Cody Allen flew through the Indians minor league system with no regard for human life. Or, at least, he did so without regard for the other pitchers he was competing with to get to the big leagues, as he made his MLB debut just 13 months after he signed his first professional contract. Some guys spend 13 years in the minors and never sniff the big leagues, but that’s because none of them have Allen’s stuff: a hard, vicious fastball, complimented (or complimenting, depending on how you look at it) by his devastating curveball.

Allen is still only twenty-five. He has a little over two years of service time for the Indians and has already become the present-day closer, and will likely be the closer for years to come: he has shown no signs of being anything but a dominant reliever, and is having a career-year, a year in which he was promoted to closer in the first half of the season.

Sure, his BABIP is .262 while the league average is at .295. His 1.71 ERA also belies his 2.79 FIP, and his 7.9% HR/FB rate is slightly lower than the league average (9.6%), so it seems like a safe bet that Allen’s stingy numbers will regress at some point. But even if Allen’s ERA matched his FIP — and I have to say, I’m mystified that his “fielding independent pitching” is worse than his ERA when the Indians have the worst defense in the league and play in a stadium that only slightly favors pitchers — a 2.79 ERA is just fine for a closer, particularly if you ask Indians fans, who have had the displeasure of watching the likes of Joe Borowski, Kerry Wood, and Chris Perez close out games over the last decade.

But Allen has two things working in his favor, and I’m not talking about his fastball and curveball in this case, though they are the vehicles with which he is able to strike out nearly 12 batters per 9 innings, which keeps his strand-rate at a whopping 83.3 percent. That’s a full 10 percentage points higher than the league average. This is not unsustainable, and is utterly consistent with his career strand-rate of 82.6%.

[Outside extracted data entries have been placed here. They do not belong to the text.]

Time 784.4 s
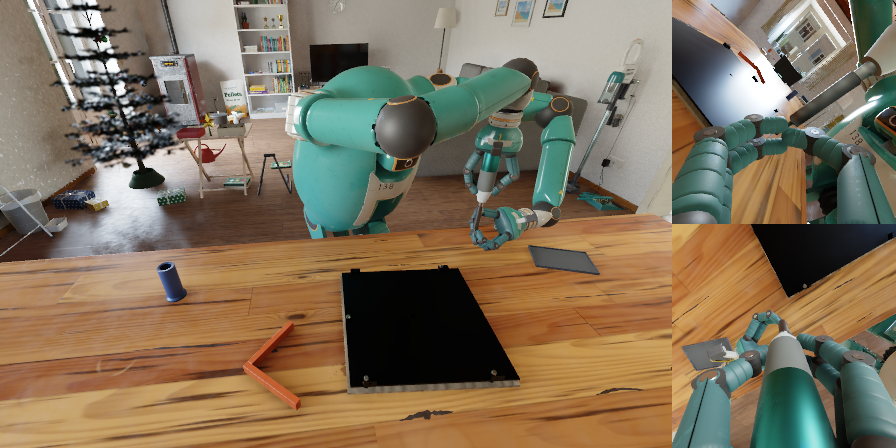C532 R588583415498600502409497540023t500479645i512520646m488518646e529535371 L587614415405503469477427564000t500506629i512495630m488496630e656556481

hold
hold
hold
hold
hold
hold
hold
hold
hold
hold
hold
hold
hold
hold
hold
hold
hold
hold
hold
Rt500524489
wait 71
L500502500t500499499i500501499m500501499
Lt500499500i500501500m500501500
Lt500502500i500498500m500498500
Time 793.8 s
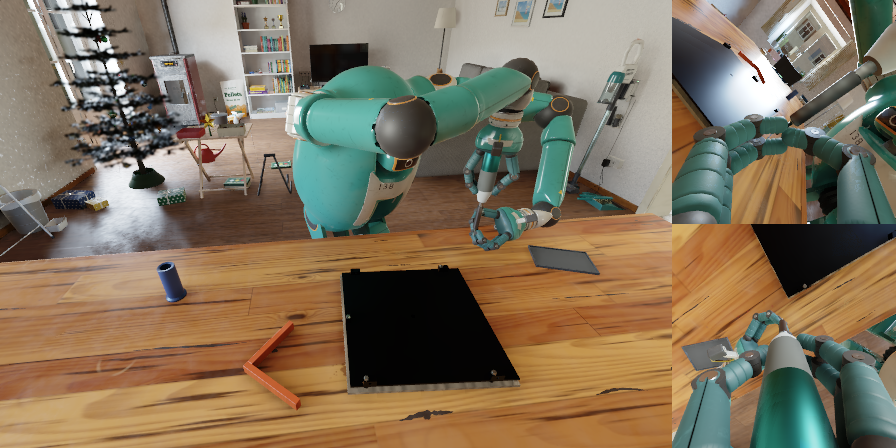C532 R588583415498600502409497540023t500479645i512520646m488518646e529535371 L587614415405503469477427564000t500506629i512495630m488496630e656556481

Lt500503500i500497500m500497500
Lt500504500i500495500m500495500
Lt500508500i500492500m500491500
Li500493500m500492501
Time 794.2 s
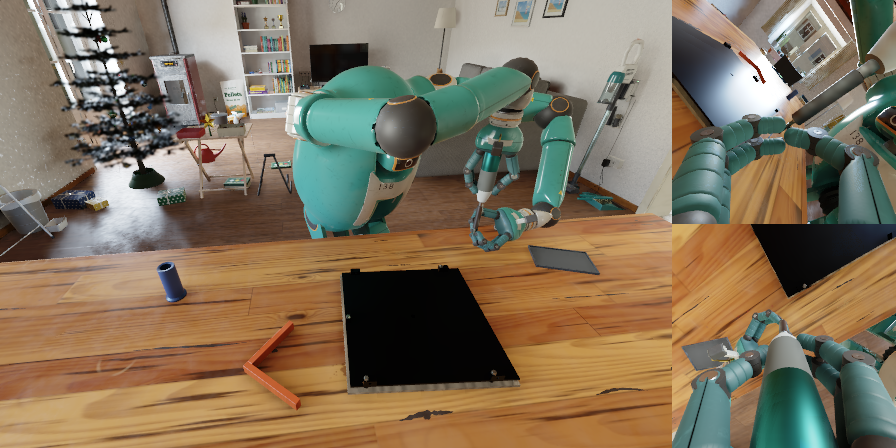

In last night’s game, Allen showed off his ability to strike people out and strand runners on base in the eight inning. Two outs, runners at second and third, and Avisail Garcia came to the dish. With the count full, Allen decided to come right after the righty, challenging him with a fastball, out and over the plate:

Cody Allen Fastball

Allen sat Garcia down with what appears to be a devastating four-seam fastball. He is saying: “Here it is, 96. See if you can hit it, big guy.” Of course, Garcia had already seen two of Allen’s curveballs, and knew he couldn’t fixate on one pitch. Because Allen’s curveball is really, really filthy, but more on that later.

The first batter in the top of 9th was Conor Gillaspie. He took a fastball down the middle, tried to check his swing at a curveball, and then Allen climbed the ladder on him:



YAKKA. Allen’s next victim was Tyler “Free-swingin'” Flowers. Again, Allen went to the fastball, as the pitch before had been a curveball in the dirt:


No soup for you, Mr. Flowers. Finally, we get to see just how silly Allen’s bender can make you look. The last batter of the game was Dayan Viciedo, and on a 1-2 count, Allen threw this nasty thing:

Allen-Viciedo GIF

Poor Viciedo. Thank God nobody actually goes to White Sox games, otherwise that wayward bat might have hurt somebody in the stands.

For those scoring at home, Cody Allen struck out the last four batters of the game, stranded two runners and recorded a four-out save. (I should note that Allen faced five batters total, the first of which singled on a blooper to right field that plated an inherited runner).

Many closers rely on just two pitches, because they never face a batter more than once in a game and it is not necessary to have a bevy of pitches to keep hitters off balance. Allen is no different. What makes Allen an elite closer, however, is that both of his two pitches are excellent. He can get strikeouts with either, which means he can strand runners on base (should they ever get on base). That creates a lot of scoreless frames late in games, and it means Cody Allen just might be the Indians closer for a long time to come.

After all, the kid is just twenty-five.